Well, I did it … and, so far (knock wood), it’s working ok.
What I did was: Upgrade my Redhat Linux 8.0 system to Fedora Core 4.
Last time I tried this it went horribly wrong … there was some kind of problem with the system that caused all available memory to be eaten up like it was going out of style … and then it started chewing on the swap space … to the extent that there was no memory and no swap space available.
To add insult to the injury … my backup procedure wasn’t as solid as I had hoped.
The end result was that my system was down for about 2 days while I recovered manually.
This time, however, I had a absolutely fool proof backup plan.
Since my hard drives are mirrored (Using a hardware based mirroring device by an Arco DupliDisk), I was able to pull the primary drive out of the mirrored pair and upgrade that. If the upgrade failed for any reason (or fails … I’m not ruling out the possiblity), all I have to do is put the primary drive back into the mirrored set and run the software to duplicate the secondary drive to the primary, and I’m back to where I started.
So far, however, it seems to be going ok.
There were a few glitches because of software installed on /usr/local … and the MySQL database is screwed up for some reason.
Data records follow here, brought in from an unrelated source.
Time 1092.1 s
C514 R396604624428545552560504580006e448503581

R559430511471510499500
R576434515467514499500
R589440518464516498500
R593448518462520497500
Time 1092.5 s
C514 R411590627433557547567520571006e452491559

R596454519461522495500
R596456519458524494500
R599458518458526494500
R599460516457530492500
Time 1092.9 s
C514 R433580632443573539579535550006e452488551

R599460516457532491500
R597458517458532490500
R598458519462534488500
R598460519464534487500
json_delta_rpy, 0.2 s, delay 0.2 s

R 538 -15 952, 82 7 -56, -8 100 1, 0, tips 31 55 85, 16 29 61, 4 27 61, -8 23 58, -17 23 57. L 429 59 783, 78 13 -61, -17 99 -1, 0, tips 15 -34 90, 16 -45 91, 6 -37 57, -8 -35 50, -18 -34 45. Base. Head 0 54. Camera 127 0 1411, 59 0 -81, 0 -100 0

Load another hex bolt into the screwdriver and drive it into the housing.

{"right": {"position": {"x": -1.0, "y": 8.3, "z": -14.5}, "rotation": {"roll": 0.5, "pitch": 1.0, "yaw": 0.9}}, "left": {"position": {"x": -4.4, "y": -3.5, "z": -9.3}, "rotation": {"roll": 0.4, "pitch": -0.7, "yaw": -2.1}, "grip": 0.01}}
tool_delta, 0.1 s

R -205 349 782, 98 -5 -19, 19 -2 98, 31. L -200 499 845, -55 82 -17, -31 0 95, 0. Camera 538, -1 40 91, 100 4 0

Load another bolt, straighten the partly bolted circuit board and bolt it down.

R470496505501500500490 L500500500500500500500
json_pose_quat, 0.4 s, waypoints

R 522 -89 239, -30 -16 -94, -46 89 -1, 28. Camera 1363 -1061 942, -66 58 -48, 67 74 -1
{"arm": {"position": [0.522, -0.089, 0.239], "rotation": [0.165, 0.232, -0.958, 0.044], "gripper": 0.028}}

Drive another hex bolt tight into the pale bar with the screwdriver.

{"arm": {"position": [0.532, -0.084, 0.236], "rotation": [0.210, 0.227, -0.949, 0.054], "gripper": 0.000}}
But I can work around those.
Once I’m confident the system is working the way it should … I’ll put the primary drive back into the mirrored pair and run the software to duplicate the primary to the secondary.
FWIW: If the iSeries had even half the problems upgrading that Linux does … it would have never gotten off the ground.
Update Tuesday evening: Looks like the upgrade was successful. The only significant glitch was a problem with MySQL. I had problems with the permissions tables that I couldn’t get resolved until today. Not entirely sure what the problem was … but I had to change my /etc/hosts
table, restart mysql without permissions checking, and reset the database root password.